A traveller's test result may be negative when they leave, but positive when they return. Do we have any figures on this? Are there many travellers to whom this happens?

4:05 p.m.

Chief Public Health Officer, Public Health Agency of Canada

Dr. Theresa Tam

What we have data on, of course, are the tests that we conduct on arrival. Because other countries conduct their tests pre-departure, it's not something we can collect.

What we're seeing is that these percentage positive shift—

4:05 p.m.

Bloc

Luc Thériault Bloc Montcalm, QC

A traveller must present a negative test result upon arrival in the country. Have many travellers tested positive on arrival when they were negative on departure?

4:05 p.m.

Liberal

The Chair Liberal Sean Casey

Your speaking time is up.

4:05 p.m.

Chief Public Health Officer, Public Health Agency of Canada

Dr. Theresa Tam

Yes. That has been shifting over time. When omicron arrived, the percentage of positive tests actually increased quite a bit. In the partially or non-vaccinated individual—both by land and air—that number is cumulative and was 7.2% in the last week we had the complete data for. From December 26 to January 1, it increased from 0.73% to 7%.

In the fully vaccinated, because this is an immune-evasive variant it still increased from 0.3% to 5.47%.

So even though these travellers have had pre-departure tests before they got on the plane, for example, they are still showing up positive on day one, and the unvaccinated individuals who were tested on the day eight tests are also showing positivity.

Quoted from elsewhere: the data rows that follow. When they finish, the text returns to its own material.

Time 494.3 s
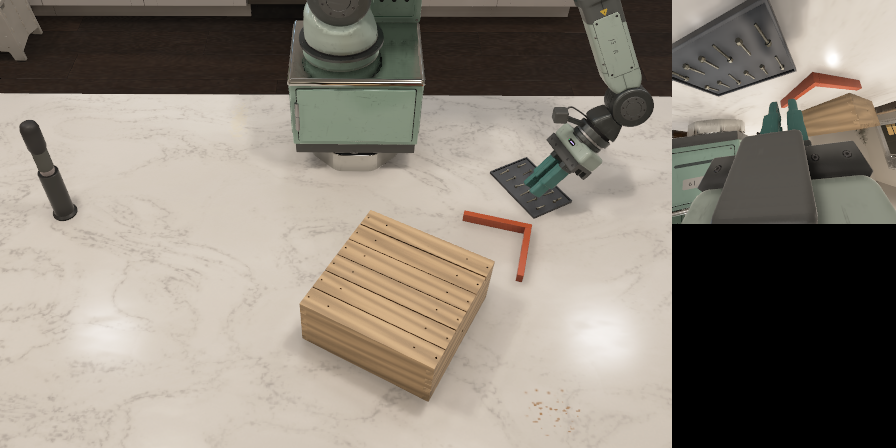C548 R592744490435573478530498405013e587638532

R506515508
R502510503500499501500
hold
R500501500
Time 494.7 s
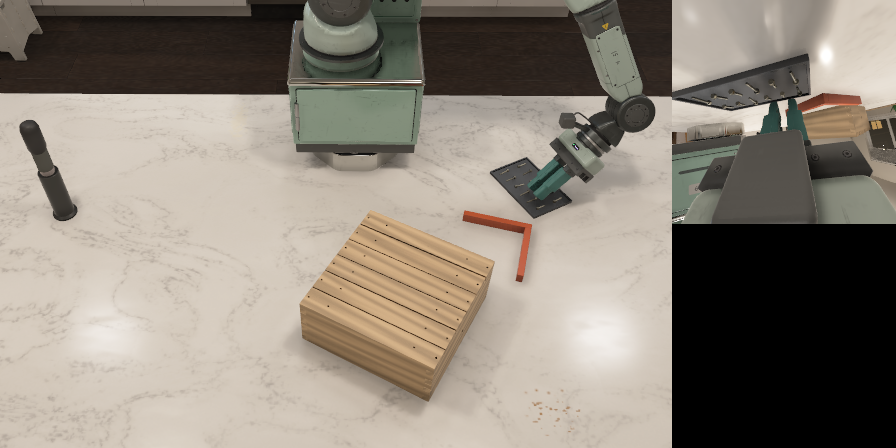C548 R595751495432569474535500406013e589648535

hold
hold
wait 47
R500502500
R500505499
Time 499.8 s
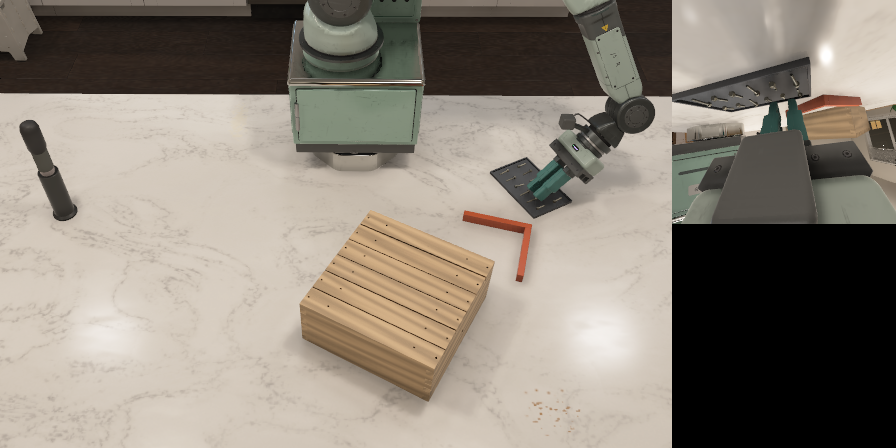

It does mean that when we can detect these travellers, then they can be isolated and reduce their ability to spread into the community.

4:05 p.m.

Liberal

The Chair Liberal Sean Casey

Thank you, Dr. Tam.

Merci, Monsieur Thériault.

Next is Mr. Davies.

Go ahead, please, for two and a half minutes.

4:05 p.m.

NDP

Don Davies NDP Vancouver Kingsway, BC

Thank you.

Dr. Tam, will the protection offered by mRNA vaccine third dose boosters wane at a similar rate to that for second doses?